By Gregg Bell / The News Tribune
The Seattle Seahawks let Bobby Wagner go.
But they will still be seeing him. Often.
The All-Pro linebacker agreed to a free-agent contract Thursday with the Super Bowl-champion Los Angeles Rams. The deal for the 31-year-old middle linebacker, first reported by ESPN’s Adam Schefter, is for up to five years and $50 million, with a maximum value of up to $65 million for Wagner with Seattle’s NFC West rivals.
The Seahawks decided to release Wagner March 8. He was about to cost them $20.35 million against their salary cap in 2022, what would have been the final year of his $54 million deal he negotiated without an agent and signed with Seattle in the summer of 2019.
The Seahawks decided to send Wagner this month away hours after they finalized trading quarterback Russell Wilson to the Denver Broncos.
Seattle will be playing its former franchise cornerstones three times this year.
The Seahawks will host the Broncos in the 2022 regular season. They also will play their customary home and away games against the Rams inside the division.
Wagner’s six All-Pro selections are the most in Seahawks history.
Seattle will go with Cody Barton, Wagner’s understudy for years, and Jordyn Brooks as their new inside linebackers in coach Pete Carroll’s changed defensive system this year. Carroll and new coordinator Clint Hurtt are promising more 3-4 looks and ways than the 4-3 defense Wagner anchored with the Seahawks for 10 years.
Wagner is a native of southern California and a huge basketball fan of the Los Angeles Lakers. He grew up in Ontario, about 40 miles east of Los Angeles, and still has family there.
In L.A., Wagner will be playing in a base 3-4 defense. He will be mentoring and playing next to fellow inside linebacker Ernest Jones, who is 22 years old.
Wagner visited the Rams this month to talk contract. There was also interest from the Baltimore Ravens, Dallas Cowboys with former Seahawks defensive coordinator Dan Quinn and other teams. Many teams balked at Wagner’s asking price as he continued to represent himself in contract talks, without an agent.

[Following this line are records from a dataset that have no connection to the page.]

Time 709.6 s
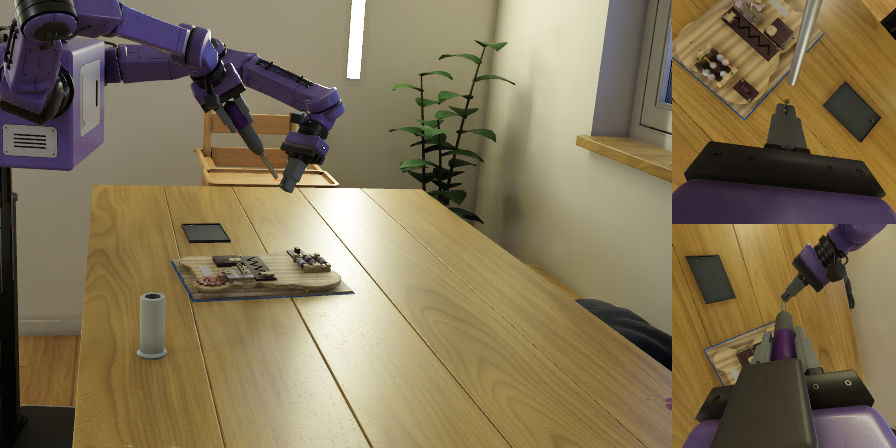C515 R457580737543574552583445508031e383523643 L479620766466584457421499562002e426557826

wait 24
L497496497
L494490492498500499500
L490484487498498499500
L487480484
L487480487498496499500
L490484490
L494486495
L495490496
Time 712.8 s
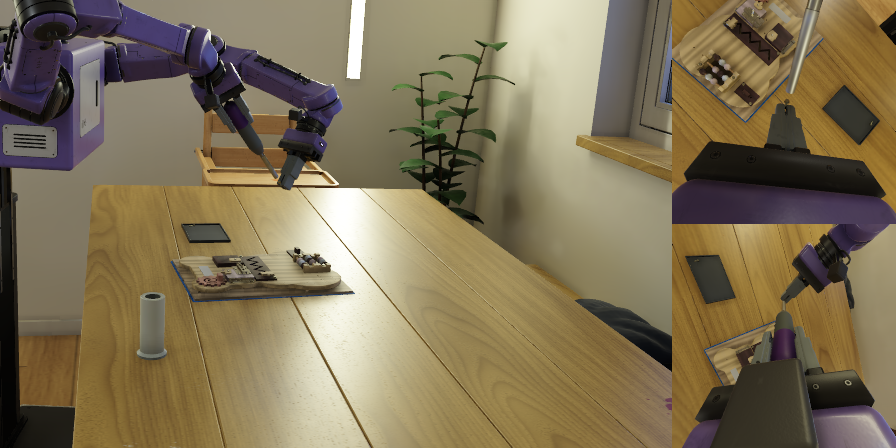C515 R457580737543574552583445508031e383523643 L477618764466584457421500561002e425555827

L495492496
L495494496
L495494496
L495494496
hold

Former Seahawks All-Pro cornerback Richard Sherman celebrated his friend and ex-teammate’s new deal with the Super Bowl champions on Twitter Thursday, proclaiming: “The rich get richer! Lose future HOF @VonMiller and gain future HOF @Bwagz. The @Ravens made a last min push but the Reigning champs @RamsNFL were too good to pass up.”
Wagner has more reasons for revenge against his former Seahawks than just that they cut him. It’s for how they cut him.
He said this month he didn’t hear it from the team that Seattle had decided to release him.
“Crazy part about all this. I played there for 10 years & I didn’t even hear it from them that I wasn’t coming back,” Wagner posted online on his Twitter account three days after the Seahawks released him and traded Wilson.
Carroll and Seattle general manager John Schneider both took the blame for how Wagner learned he was no longer with the Seahawks, who drafted him in 2012.
“That’s on me. I own that,” Schneider said during a press conference at team headquarters March 16.
“That’s on me,” Carroll interjected while sitting next to the GM.
“I wish I could’ve handled things better in that regard, from a communication standpoint,” Schneider said. “I owe it to him, the organization owes it to him.
“From a timing standpoint, I wish I would’ve handled things differently. …
“Too much respect to have that happen.”
Carroll said: “I’m guilty, too, because I didn’t want it to happen. I wanted Bobby to stay with us forever. I kept encouraging John to see what all of the possible options could be for a way out, that we don’t have to do this.”
Well, the Seahawks didn’t pursue all possible options.
A league source told The News Tribune the Seahawks never asked Wagner to take a pay decrease for 2022. There was no talk to Wagner of a restructured deal to lessen his cap hit and stay in Seattle this year, either. The team made no request Wagner take less money to stay for at least one more season.
There was no option other than his immediate release, the source told the TNT.
Asked two weeks ago if there another option besides playing out his contract for Wagner to stay in Seattle, Schneider said: “I would say, no.”
So it was messy on top of inflexible — and, for Wagner’s stated hope of retiring as a Seahawk, hopeless.
Barton, come on down.
And Wagner is now with the dreaded Rams.